Theorem	txcnmpt 14820*	A map into the product of two topological spaces is continuous if both of its projections are continuous. (Contributed by Jeff Madsen, 2-Sep-2009.) (Revised by Mario Carneiro, 22-Aug-2015.)
|- W = U. U   &    |- H = ( x e. W |-> <. ( F ` x ) , ( G ` x ) >. )   =>    |- ( ( F e. ( U Cn R ) /\ G e. ( U Cn S ) ) -> H e. ( U Cn ( R tX S ) ) )
Theorem	uptx 14821*	Universal property of the binary topological product. (Contributed by Jeff Madsen, 2-Sep-2009.) (Proof shortened by Mario Carneiro, 22-Aug-2015.)
|- T = ( R tX S )   &    |- X = U. R   &    |- Y = U. S   &    |- Z = ( X X. Y )   &    |- P = ( 1st |` Z )   &    |- Q = ( 2nd |` Z )   =>    |- ( ( F e. ( U Cn R ) /\ G e. ( U Cn S ) ) -> E! h e. ( U Cn T ) ( F = ( P o. h ) /\ G = ( Q o. h ) ) )
Theorem	txcn 14822	A map into the product of two topological spaces is continuous iff both of its projections are continuous. (Contributed by Jeff Madsen, 2-Sep-2009.) (Proof shortened by Mario Carneiro, 22-Aug-2015.)

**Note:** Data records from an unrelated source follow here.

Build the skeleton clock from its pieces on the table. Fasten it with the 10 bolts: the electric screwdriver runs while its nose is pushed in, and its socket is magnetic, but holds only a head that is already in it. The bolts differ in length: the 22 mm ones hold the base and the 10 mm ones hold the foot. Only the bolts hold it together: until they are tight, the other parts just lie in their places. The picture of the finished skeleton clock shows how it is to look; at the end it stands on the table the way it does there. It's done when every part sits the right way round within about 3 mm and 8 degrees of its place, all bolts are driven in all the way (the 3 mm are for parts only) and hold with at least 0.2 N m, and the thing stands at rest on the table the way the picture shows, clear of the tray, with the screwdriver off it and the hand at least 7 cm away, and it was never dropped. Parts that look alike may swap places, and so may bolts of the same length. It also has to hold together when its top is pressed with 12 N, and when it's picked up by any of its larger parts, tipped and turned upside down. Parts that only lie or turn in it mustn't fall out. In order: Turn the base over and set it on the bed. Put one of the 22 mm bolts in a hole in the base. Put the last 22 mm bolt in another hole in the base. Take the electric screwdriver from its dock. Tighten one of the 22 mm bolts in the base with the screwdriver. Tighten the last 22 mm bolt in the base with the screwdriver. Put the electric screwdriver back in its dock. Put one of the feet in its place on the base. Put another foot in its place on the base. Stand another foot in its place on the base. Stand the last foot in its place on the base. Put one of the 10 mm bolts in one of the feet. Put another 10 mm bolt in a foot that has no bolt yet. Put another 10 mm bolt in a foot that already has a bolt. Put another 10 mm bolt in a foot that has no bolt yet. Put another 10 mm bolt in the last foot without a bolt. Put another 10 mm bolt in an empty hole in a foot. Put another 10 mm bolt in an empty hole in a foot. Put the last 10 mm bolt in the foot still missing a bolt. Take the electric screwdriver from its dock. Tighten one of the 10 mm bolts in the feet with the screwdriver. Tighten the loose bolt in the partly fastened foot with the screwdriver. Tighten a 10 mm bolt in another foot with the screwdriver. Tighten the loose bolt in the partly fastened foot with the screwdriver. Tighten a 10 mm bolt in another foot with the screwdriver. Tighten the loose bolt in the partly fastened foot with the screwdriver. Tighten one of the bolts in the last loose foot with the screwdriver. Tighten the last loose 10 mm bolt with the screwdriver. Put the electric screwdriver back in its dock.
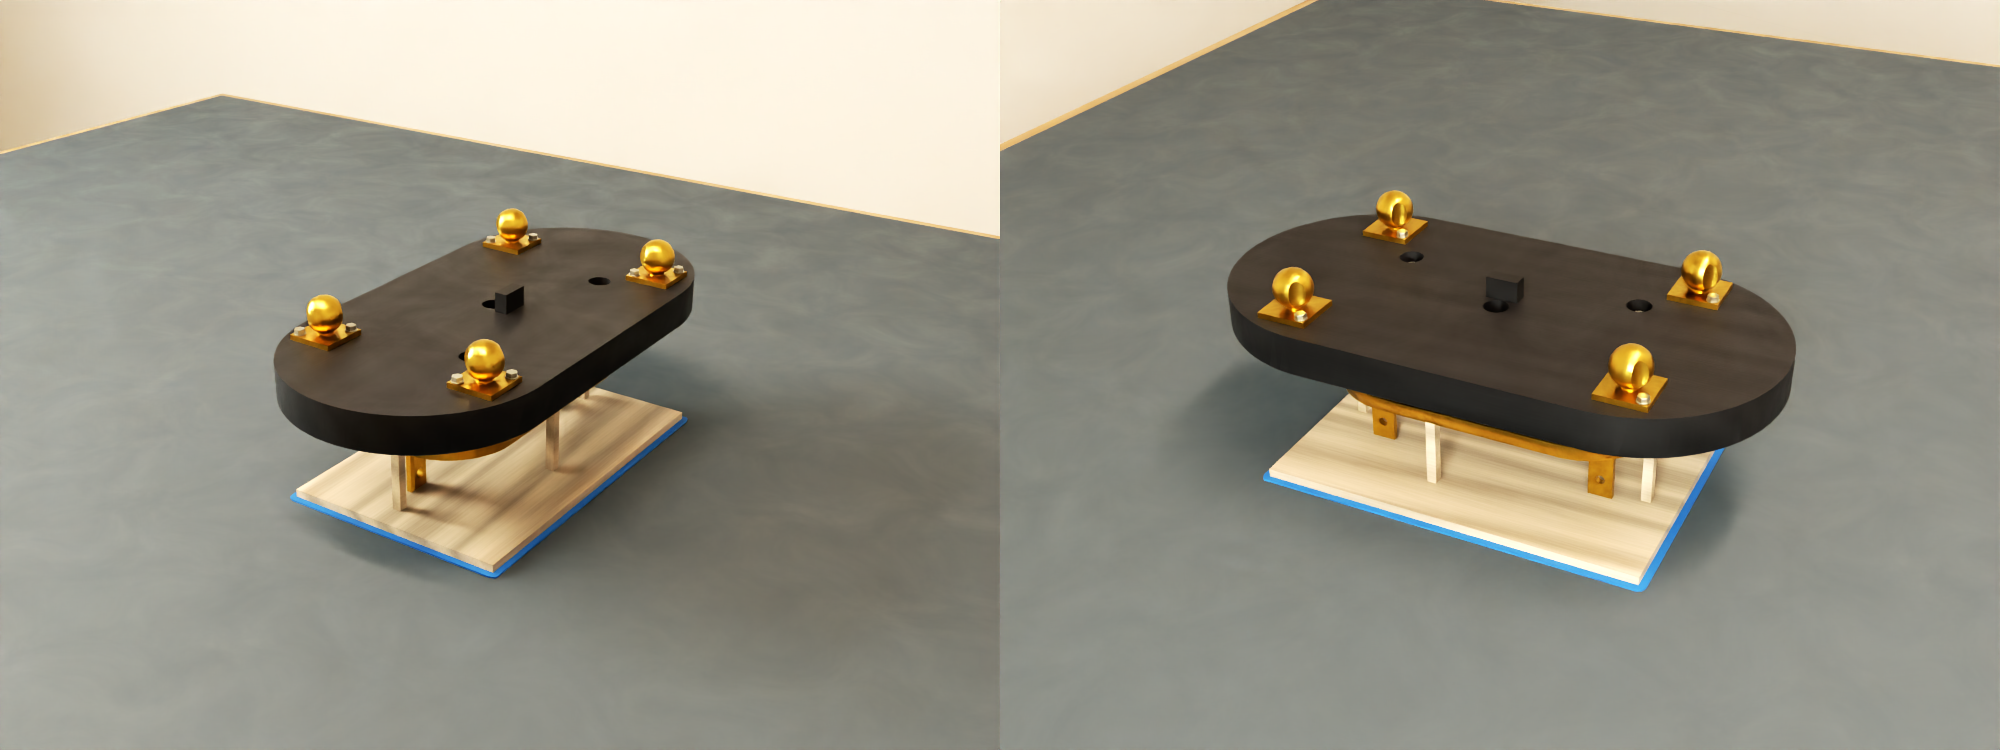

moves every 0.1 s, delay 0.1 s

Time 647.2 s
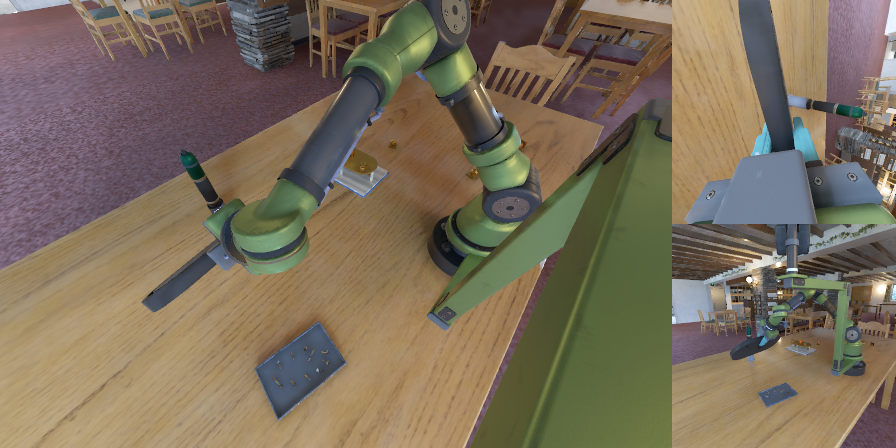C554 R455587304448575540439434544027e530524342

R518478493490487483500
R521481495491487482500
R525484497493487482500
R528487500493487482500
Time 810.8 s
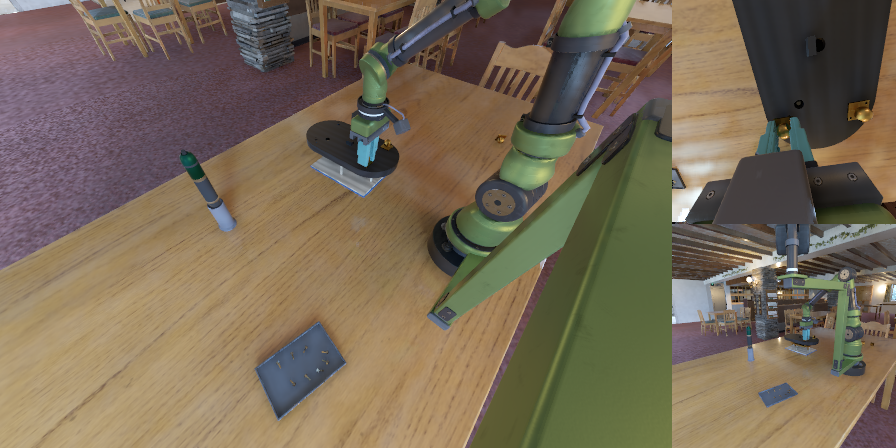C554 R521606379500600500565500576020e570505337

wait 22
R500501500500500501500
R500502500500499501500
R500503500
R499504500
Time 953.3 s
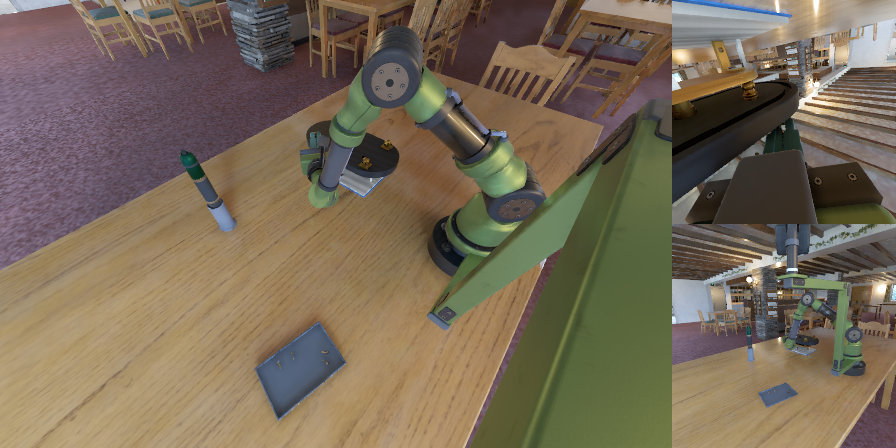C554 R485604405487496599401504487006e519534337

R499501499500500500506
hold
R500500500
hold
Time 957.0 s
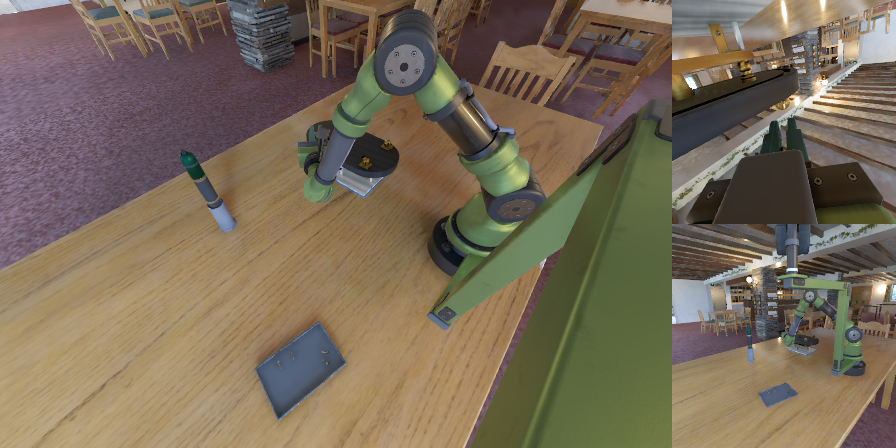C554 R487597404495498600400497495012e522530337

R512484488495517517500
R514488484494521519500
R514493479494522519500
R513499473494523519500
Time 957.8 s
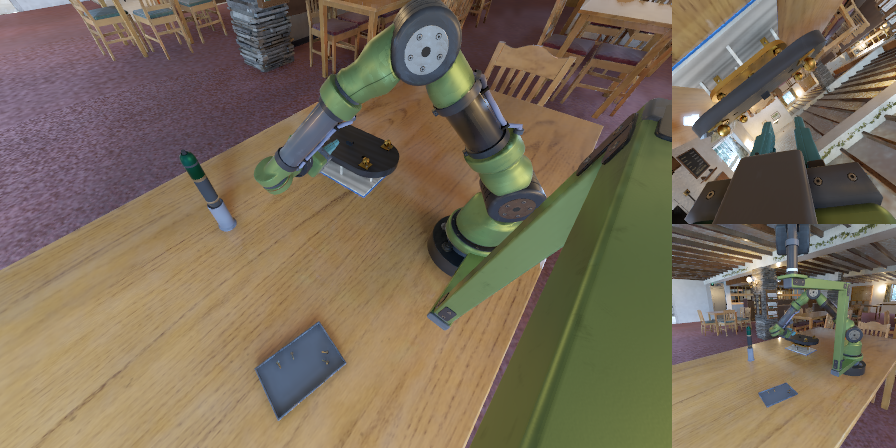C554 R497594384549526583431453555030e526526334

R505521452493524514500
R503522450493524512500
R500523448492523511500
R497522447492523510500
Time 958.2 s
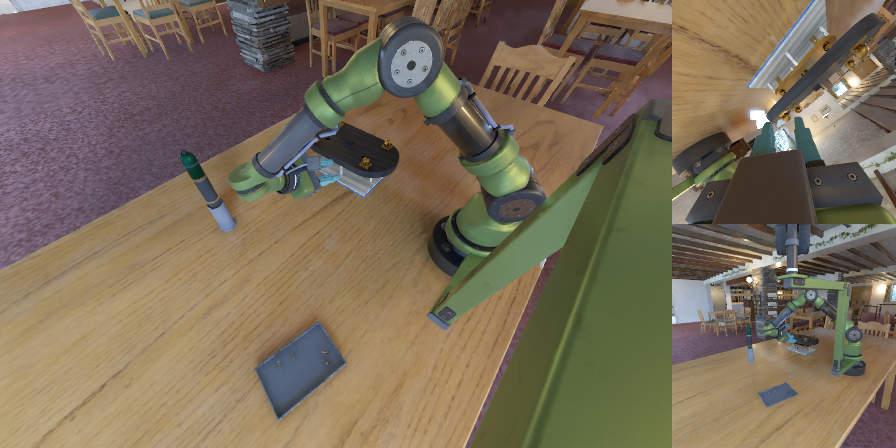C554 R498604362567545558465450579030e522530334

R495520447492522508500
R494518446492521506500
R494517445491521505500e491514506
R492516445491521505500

|- X = U. R   &    |- Y = U. S   &    |- Z = ( X X. Y )   &    |- W = U. U   &    |- P = ( 1st |` Z )   &    |- Q = ( 2nd |` Z )   =>    |- ( ( R e. Top /\ S e. Top /\ F : W --> Z ) -> ( F e. ( U Cn ( R tX S ) ) <-> ( ( P o. F ) e. ( U Cn R ) /\ ( Q o. F ) e. ( U Cn S ) ) ) )
Theorem	txrest 14823	The subspace of a topological product space induced by a subset with a Cartesian product representation is a topological product of the subspaces induced by the subspaces of the terms of the products. (Contributed by Jeff Madsen, 2-Sep-2009.) (Proof shortened by Mario Carneiro, 2-Sep-2015.)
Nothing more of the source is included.